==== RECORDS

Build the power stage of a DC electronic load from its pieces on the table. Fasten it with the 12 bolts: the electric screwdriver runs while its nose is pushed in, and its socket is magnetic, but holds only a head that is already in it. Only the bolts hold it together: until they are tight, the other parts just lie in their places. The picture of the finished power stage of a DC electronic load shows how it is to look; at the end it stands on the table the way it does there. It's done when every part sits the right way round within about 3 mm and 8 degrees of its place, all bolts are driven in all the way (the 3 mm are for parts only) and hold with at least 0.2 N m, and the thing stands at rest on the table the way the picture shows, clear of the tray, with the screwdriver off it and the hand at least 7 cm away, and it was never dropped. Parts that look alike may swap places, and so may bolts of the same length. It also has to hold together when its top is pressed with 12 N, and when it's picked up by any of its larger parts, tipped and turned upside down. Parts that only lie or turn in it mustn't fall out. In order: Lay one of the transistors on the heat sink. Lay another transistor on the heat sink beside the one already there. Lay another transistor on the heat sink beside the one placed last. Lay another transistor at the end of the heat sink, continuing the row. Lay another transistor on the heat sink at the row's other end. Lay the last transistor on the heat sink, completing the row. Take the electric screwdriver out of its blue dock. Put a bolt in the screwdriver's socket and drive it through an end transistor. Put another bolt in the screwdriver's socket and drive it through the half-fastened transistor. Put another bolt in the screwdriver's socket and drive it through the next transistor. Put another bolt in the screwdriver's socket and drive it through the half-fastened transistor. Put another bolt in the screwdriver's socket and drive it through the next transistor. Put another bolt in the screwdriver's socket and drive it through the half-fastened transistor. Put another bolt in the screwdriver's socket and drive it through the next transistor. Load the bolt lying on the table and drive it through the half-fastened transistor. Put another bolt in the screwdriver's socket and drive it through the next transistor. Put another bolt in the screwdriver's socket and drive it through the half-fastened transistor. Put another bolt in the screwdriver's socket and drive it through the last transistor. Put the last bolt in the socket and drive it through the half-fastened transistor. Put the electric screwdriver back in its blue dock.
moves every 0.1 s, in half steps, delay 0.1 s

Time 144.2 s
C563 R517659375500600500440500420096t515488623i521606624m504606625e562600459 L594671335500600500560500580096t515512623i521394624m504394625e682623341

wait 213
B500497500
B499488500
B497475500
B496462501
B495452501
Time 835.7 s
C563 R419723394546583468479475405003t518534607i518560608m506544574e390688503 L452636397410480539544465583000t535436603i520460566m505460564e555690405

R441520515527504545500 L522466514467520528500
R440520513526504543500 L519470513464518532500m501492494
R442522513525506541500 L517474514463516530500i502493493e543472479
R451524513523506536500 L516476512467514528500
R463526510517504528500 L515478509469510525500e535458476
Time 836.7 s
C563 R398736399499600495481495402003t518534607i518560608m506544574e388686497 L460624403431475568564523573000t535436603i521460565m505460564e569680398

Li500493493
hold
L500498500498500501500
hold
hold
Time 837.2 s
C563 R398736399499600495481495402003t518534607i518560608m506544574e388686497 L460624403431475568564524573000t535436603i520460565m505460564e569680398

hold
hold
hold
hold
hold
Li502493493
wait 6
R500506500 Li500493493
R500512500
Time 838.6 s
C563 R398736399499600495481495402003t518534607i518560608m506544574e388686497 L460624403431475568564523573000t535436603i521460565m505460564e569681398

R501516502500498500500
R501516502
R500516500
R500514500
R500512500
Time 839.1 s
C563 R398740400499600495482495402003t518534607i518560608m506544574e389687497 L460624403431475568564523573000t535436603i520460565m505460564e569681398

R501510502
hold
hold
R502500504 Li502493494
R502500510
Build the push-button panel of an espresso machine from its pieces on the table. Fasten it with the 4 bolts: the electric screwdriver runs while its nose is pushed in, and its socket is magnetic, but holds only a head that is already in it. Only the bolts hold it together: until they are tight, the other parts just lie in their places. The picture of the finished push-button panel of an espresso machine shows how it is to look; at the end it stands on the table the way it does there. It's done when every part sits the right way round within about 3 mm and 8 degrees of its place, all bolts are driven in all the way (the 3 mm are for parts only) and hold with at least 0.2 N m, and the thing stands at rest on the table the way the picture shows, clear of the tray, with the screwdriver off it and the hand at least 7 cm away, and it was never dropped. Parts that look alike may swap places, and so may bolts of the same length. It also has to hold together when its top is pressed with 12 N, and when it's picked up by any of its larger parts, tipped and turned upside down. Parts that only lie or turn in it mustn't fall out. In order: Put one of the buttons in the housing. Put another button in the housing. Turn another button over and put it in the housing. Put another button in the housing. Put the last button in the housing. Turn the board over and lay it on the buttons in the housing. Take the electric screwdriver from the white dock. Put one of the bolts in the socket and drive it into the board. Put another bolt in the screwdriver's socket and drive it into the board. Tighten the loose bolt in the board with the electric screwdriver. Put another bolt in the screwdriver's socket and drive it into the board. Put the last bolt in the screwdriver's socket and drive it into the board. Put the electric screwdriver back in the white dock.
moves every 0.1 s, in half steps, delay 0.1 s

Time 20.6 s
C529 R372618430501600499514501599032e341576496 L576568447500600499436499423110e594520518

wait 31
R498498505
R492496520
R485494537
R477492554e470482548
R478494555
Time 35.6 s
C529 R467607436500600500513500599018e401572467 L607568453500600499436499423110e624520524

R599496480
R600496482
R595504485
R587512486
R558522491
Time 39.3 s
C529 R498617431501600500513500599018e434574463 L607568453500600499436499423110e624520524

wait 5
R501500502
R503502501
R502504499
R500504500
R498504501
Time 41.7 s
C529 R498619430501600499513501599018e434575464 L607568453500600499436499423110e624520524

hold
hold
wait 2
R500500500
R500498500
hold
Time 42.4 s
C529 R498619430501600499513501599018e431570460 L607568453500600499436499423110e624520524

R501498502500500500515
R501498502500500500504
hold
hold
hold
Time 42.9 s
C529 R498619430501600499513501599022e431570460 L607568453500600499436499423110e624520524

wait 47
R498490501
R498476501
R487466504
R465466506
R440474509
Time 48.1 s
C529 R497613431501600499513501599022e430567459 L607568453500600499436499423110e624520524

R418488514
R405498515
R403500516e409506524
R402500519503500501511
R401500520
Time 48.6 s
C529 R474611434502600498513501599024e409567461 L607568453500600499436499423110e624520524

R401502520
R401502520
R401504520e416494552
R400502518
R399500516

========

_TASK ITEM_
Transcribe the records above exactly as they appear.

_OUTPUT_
Build the power stage of a DC electronic load from its pieces on the table. Fasten it with the 12 bolts: the electric screwdriver runs while its nose is pushed in, and its socket is magnetic, but holds only a head that is already in it. Only the bolts hold it together: until they are tight, the other parts just lie in their places. The picture of the finished power stage of a DC electronic load shows how it is to look; at the end it stands on the table the way it does there. It's done when every part sits the right way round within about 3 mm and 8 degrees of its place, all bolts are driven in all the way (the 3 mm are for parts only) and hold with at least 0.2 N m, and the thing stands at rest on the table the way the picture shows, clear of the tray, with the screwdriver off it and the hand at least 7 cm away, and it was never dropped. Parts that look alike may swap places, and so may bolts of the same length. It also has to hold together when its top is pressed with 12 N, and when it's picked up by any of its larger parts, tipped and turned upside down. Parts that only lie or turn in it mustn't fall out. In order: Lay one of the transistors on the heat sink. Lay another transistor on the heat sink beside the one already there. Lay another transistor on the heat sink beside the one placed last. Lay another transistor at the end of the heat sink, continuing the row. Lay another transistor on the heat sink at the row's other end. Lay the last transistor on the heat sink, completing the row. Take the electric screwdriver out of its blue dock. Put a bolt in the screwdriver's socket and drive it through an end transistor. Put another bolt in the screwdriver's socket and drive it through the half-fastened transistor. Put another bolt in the screwdriver's socket and drive it through the next transistor. Put another bolt in the screwdriver's socket and drive it through the half-fastened transistor. Put another bolt in the screwdriver's socket and drive it through the next transistor. Put another bolt in the screwdriver's socket and drive it through the half-fastened transistor. Put another bolt in the screwdriver's socket and drive it through the next transistor. Load the bolt lying on the table and drive it through the half-fastened transistor. Put another bolt in the screwdriver's socket and drive it through the next transistor. Put another bolt in the screwdriver's socket and drive it through the half-fastened transistor. Put another bolt in the screwdriver's socket and drive it through the last transistor. Put the last bolt in the socket and drive it through the half-fastened transistor. Put the electric screwdriver back in its blue dock.
moves every 0.1 s, in half steps, delay 0.1 s

Time 144.2 s
C563 R517659375500600500440500420096t515488623i521606624m504606625e562600459 L594671335500600500560500580096t515512623i521394624m504394625e682623341

wait 213
B500497500
B499488500
B497475500
B496462501
B495452501
Time 835.7 s
C563 R419723394546583468479475405003t518534607i518560608m506544574e390688503 L452636397410480539544465583000t535436603i520460566m505460564e555690405

R441520515527504545500 L522466514467520528500
R440520513526504543500 L519470513464518532500m501492494
R442522513525506541500 L517474514463516530500i502493493e543472479
R451524513523506536500 L516476512467514528500
R463526510517504528500 L515478509469510525500e535458476
Time 836.7 s
C563 R398736399499600495481495402003t518534607i518560608m506544574e388686497 L460624403431475568564523573000t535436603i521460565m505460564e569680398

Li500493493
hold
L500498500498500501500
hold
hold
Time 837.2 s
C563 R398736399499600495481495402003t518534607i518560608m506544574e388686497 L460624403431475568564524573000t535436603i520460565m505460564e569680398

hold
hold
hold
hold
hold
Li502493493
wait 6
R500506500 Li500493493
R500512500
Time 838.6 s
C563 R398736399499600495481495402003t518534607i518560608m506544574e388686497 L460624403431475568564523573000t535436603i521460565m505460564e569681398

R501516502500498500500
R501516502
R500516500
R500514500
R500512500
Time 839.1 s
C563 R398740400499600495482495402003t518534607i518560608m506544574e389687497 L460624403431475568564523573000t535436603i520460565m505460564e569681398

R501510502
hold
hold
R502500504 Li502493494
R502500510
Build the push-button panel of an espresso machine from its pieces on the table. Fasten it with the 4 bolts: the electric screwdriver runs while its nose is pushed in, and its socket is magnetic, but holds only a head that is already in it. Only the bolts hold it together: until they are tight, the other parts just lie in their places. The picture of the finished push-button panel of an espresso machine shows how it is to look; at the end it stands on the table the way it does there. It's done when every part sits the right way round within about 3 mm and 8 degrees of its place, all bolts are driven in all the way (the 3 mm are for parts only) and hold with at least 0.2 N m, and the thing stands at rest on the table the way the picture shows, clear of the tray, with the screwdriver off it and the hand at least 7 cm away, and it was never dropped. Parts that look alike may swap places, and so may bolts of the same length. It also has to hold together when its top is pressed with 12 N, and when it's picked up by any of its larger parts, tipped and turned upside down. Parts that only lie or turn in it mustn't fall out. In order: Put one of the buttons in the housing. Put another button in the housing. Turn another button over and put it in the housing. Put another button in the housing. Put the last button in the housing. Turn the board over and lay it on the buttons in the housing. Take the electric screwdriver from the white dock. Put one of the bolts in the socket and drive it into the board. Put another bolt in the screwdriver's socket and drive it into the board. Tighten the loose bolt in the board with the electric screwdriver. Put another bolt in the screwdriver's socket and drive it into the board. Put the last bolt in the screwdriver's socket and drive it into the board. Put the electric screwdriver back in the white dock.
moves every 0.1 s, in half steps, delay 0.1 s

Time 20.6 s
C529 R372618430501600499514501599032e341576496 L576568447500600499436499423110e594520518

wait 31
R498498505
R492496520
R485494537
R477492554e470482548
R478494555
Time 35.6 s
C529 R467607436500600500513500599018e401572467 L607568453500600499436499423110e624520524

R599496480
R600496482
R595504485
R587512486
R558522491
Time 39.3 s
C529 R498617431501600500513500599018e434574463 L607568453500600499436499423110e624520524

wait 5
R501500502
R503502501
R502504499
R500504500
R498504501
Time 41.7 s
C529 R498619430501600499513501599018e434575464 L607568453500600499436499423110e624520524

hold
hold
wait 2
R500500500
R500498500
hold
Time 42.4 s
C529 R498619430501600499513501599018e431570460 L607568453500600499436499423110e624520524

R501498502500500500515
R501498502500500500504
hold
hold
hold
Time 42.9 s
C529 R498619430501600499513501599022e431570460 L607568453500600499436499423110e624520524

wait 47
R498490501
R498476501
R487466504
R465466506
R440474509
Time 48.1 s
C529 R497613431501600499513501599022e430567459 L607568453500600499436499423110e624520524

R418488514
R405498515
R403500516e409506524
R402500519503500501511
R401500520
Time 48.6 s
C529 R474611434502600498513501599024e409567461 L607568453500600499436499423110e624520524

R401502520
R401502520
R401504520e416494552
R400502518
R399500516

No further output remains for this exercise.